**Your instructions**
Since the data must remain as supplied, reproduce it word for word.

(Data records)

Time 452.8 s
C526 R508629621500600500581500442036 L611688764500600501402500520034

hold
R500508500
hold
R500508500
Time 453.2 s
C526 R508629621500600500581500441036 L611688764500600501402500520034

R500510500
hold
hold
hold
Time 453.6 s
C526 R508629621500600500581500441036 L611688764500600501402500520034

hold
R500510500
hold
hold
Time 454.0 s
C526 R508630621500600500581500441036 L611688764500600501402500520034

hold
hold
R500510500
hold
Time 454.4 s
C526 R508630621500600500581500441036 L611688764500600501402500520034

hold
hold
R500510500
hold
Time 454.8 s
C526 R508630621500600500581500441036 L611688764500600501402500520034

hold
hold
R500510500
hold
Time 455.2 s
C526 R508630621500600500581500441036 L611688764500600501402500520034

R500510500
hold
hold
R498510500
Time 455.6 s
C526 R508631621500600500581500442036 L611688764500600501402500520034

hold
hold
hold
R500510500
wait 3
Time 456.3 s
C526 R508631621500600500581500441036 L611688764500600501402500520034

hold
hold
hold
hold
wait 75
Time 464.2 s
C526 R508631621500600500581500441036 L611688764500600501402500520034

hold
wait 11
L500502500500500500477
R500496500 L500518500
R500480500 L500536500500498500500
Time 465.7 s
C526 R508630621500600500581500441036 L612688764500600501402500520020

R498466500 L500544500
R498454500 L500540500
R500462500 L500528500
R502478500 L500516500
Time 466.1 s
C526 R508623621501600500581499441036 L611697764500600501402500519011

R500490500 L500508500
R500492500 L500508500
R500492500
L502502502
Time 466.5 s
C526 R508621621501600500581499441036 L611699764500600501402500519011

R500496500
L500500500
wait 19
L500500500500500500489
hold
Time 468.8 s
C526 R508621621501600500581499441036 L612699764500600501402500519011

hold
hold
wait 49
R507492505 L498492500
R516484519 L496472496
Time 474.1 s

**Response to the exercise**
Time 452.8 s
C526 R508629621500600500581500442036 L611688764500600501402500520034

hold
R500508500
hold
R500508500
Time 453.2 s
C526 R508629621500600500581500441036 L611688764500600501402500520034

R500510500
hold
hold
hold
Time 453.6 s
C526 R508629621500600500581500441036 L611688764500600501402500520034

hold
R500510500
hold
hold
Time 454.0 s
C526 R508630621500600500581500441036 L611688764500600501402500520034

hold
hold
R500510500
hold
Time 454.4 s
C526 R508630621500600500581500441036 L611688764500600501402500520034

hold
hold
R500510500
hold
Time 454.8 s
C526 R508630621500600500581500441036 L611688764500600501402500520034

hold
hold
R500510500
hold
Time 455.2 s
C526 R508630621500600500581500441036 L611688764500600501402500520034

R500510500
hold
hold
R498510500
Time 455.6 s
C526 R508631621500600500581500442036 L611688764500600501402500520034

hold
hold
hold
R500510500
wait 3
Time 456.3 s
C526 R508631621500600500581500441036 L611688764500600501402500520034

hold
hold
hold
hold
wait 75
Time 464.2 s
C526 R508631621500600500581500441036 L611688764500600501402500520034

hold
wait 11
L500502500500500500477
R500496500 L500518500
R500480500 L500536500500498500500
Time 465.7 s
C526 R508630621500600500581500441036 L612688764500600501402500520020

R498466500 L500544500
R498454500 L500540500
R500462500 L500528500
R502478500 L500516500
Time 466.1 s
C526 R508623621501600500581499441036 L611697764500600501402500519011

R500490500 L500508500
R500492500 L500508500
R500492500
L502502502
Time 466.5 s
C526 R508621621501600500581499441036 L611699764500600501402500519011

R500496500
L500500500
wait 19
L500500500500500500489
hold
Time 468.8 s
C526 R508621621501600500581499441036 L612699764500600501402500519011

hold
hold
wait 49
R507492505 L498492500
R516484519 L496472496
Time 474.1 s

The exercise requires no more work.